Paul uses this and other potential AI algorithms as benchmarks to beat—we need to build aligned AI algorithms that achieve similar results as these benchmarks. The further we are from hitting the same metrics, the larger the incentive to use the unaligned AI algorithm.
Iterated amplification could potentially solve the issues with this algorithm. The key idea is to always be able to cash out the learned dynamics and reward models as the result of (a large number of) human decisions. In addition, the models need to be made robust to worst case inputs, possibly by using these techniques. In order to make this work, we need to make progress on robustness, amplification, and an understanding of what bad behavior is (so that we can argue that it is easy to avoid, and iterated amplification does avoid it).

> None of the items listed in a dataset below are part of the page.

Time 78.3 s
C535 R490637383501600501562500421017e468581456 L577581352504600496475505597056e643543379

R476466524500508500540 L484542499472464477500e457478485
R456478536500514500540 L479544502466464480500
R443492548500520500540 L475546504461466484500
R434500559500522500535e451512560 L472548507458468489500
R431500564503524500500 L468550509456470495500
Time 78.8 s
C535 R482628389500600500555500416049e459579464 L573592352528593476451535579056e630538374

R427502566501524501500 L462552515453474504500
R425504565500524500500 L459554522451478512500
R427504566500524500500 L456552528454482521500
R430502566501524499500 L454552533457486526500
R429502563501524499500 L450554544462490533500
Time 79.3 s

Rohin’s opinion: I often think that the hard part of AI alignment is actually the strategic side of it—even if we figure out how to build an aligned AI system, it doesn’t help us unless the actors who actually build powerful AI systems use our proposal. From that perspective, it’s very important for any aligned systems we build to be competitive with unaligned ones, and so keeping these sorts of benchmarks in mind seems like a really good idea. This particular benchmark seems good—it’s essentially the AlphaGo algorithm, except with learned dynamics (since we don’t know the dynamics of the real world) and rewards (since we want to be able to specify arbitrary tasks), which seems like a good contender for “powerful AI system”.
Fixed point sequence
Fixed Point Exercises(Scott Garrabrant): Scott’s advice to people who want to learn math in order to work on agent foundations is to learn all of the fixed-point theorems across the different areas of math. This sequence will present a series of exercises designed to teach fixed-point theorems, and will then talk about core ideas in the theorems and how the theorems relate to alignment research.
Rohin’s opinion: I’m not an expert on agent foundations, so I don’t have an opinion worth saying here. I’m not going to cover the posts with exercises in the newsletter—visit the Alignment Forum for that. I probably will cover the posts about how the theorems relate to agent foundations research.

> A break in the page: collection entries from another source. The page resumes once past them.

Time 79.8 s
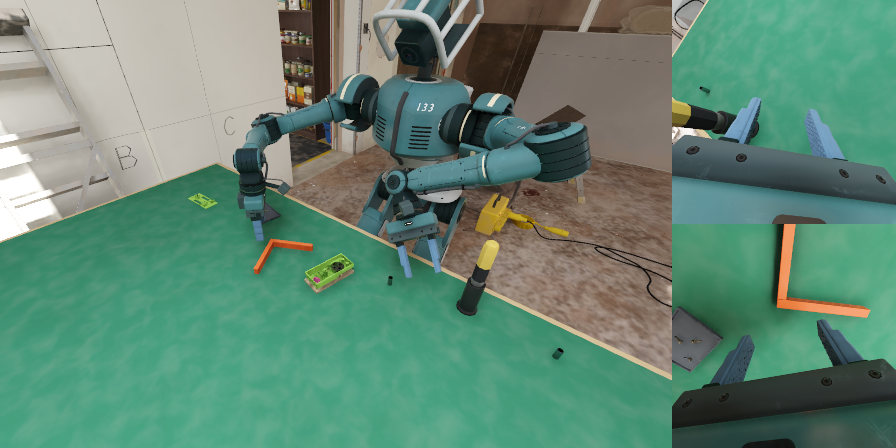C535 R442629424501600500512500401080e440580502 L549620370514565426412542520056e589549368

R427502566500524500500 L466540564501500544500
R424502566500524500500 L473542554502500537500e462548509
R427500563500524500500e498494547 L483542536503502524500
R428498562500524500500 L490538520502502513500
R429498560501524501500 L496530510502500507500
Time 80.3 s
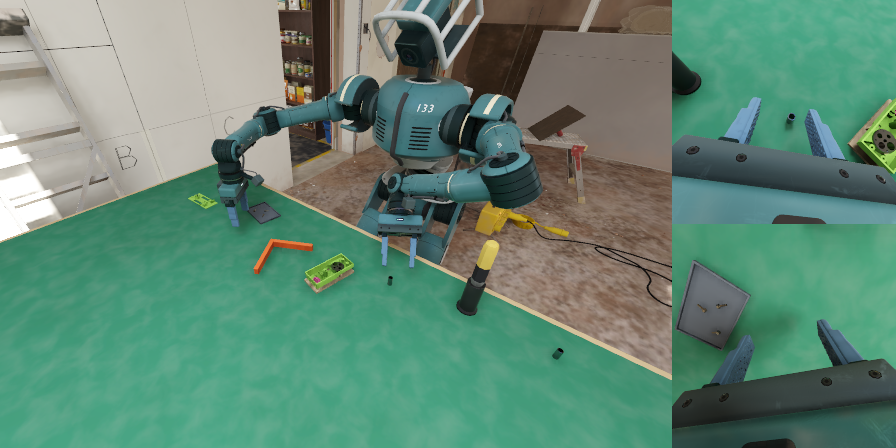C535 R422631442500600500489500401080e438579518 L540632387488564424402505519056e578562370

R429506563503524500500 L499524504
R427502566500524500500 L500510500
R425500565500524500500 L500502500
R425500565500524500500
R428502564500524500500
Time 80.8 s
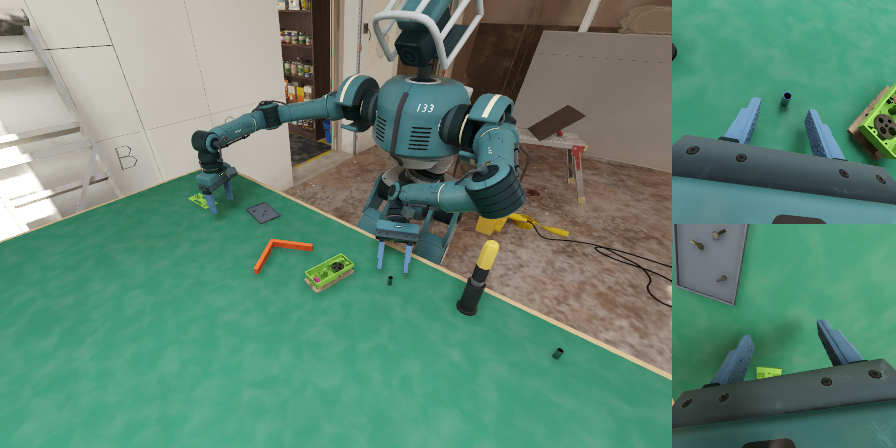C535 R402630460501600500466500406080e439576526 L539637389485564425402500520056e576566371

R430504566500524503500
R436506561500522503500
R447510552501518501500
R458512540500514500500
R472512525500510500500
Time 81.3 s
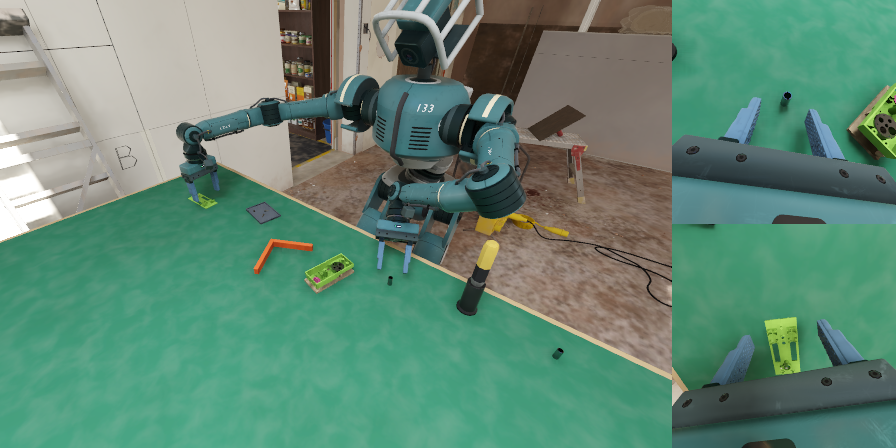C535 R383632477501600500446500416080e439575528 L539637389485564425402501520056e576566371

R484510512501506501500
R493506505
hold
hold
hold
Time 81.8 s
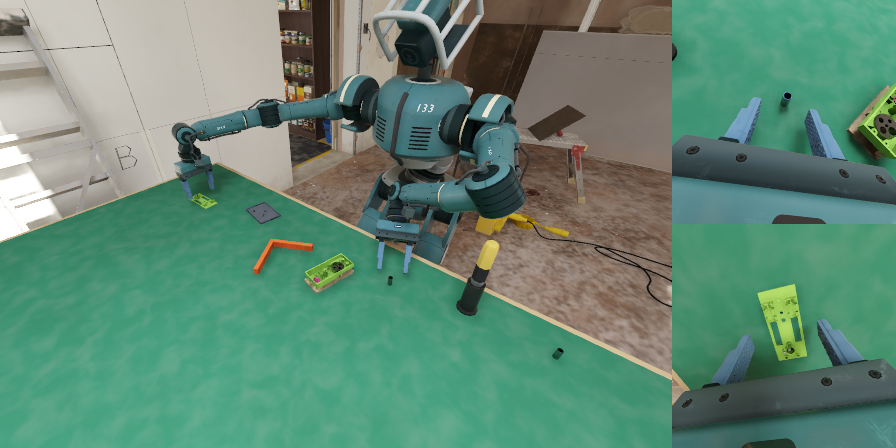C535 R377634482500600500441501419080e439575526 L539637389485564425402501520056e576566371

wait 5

Acknowledging Human Preference Types to Support Value Learning(Nandi, Sabrina, and Erin): Humans often have multiple “types” of preferences, which any value learning algorithm will need to handle. This post concentrates on one particular framework—liking, wanting and approving. Liking corresponds to the experience of pleasure, wanting corresponds to the motivation that causes you to take action, and approving corresponds to your conscious evaluation of how good the particular action is. These correspond to different data sources, such as facial expressions, demonstrations, and rankings respectively. Now suppose we extract three different reward functions and need to use them to choose actions—how should we aggregate the reward functions? They choose some desiderata on the aggregation mechanism, inspired by social choice theory, and develop a few aggregation rules that meet some of the desiderata.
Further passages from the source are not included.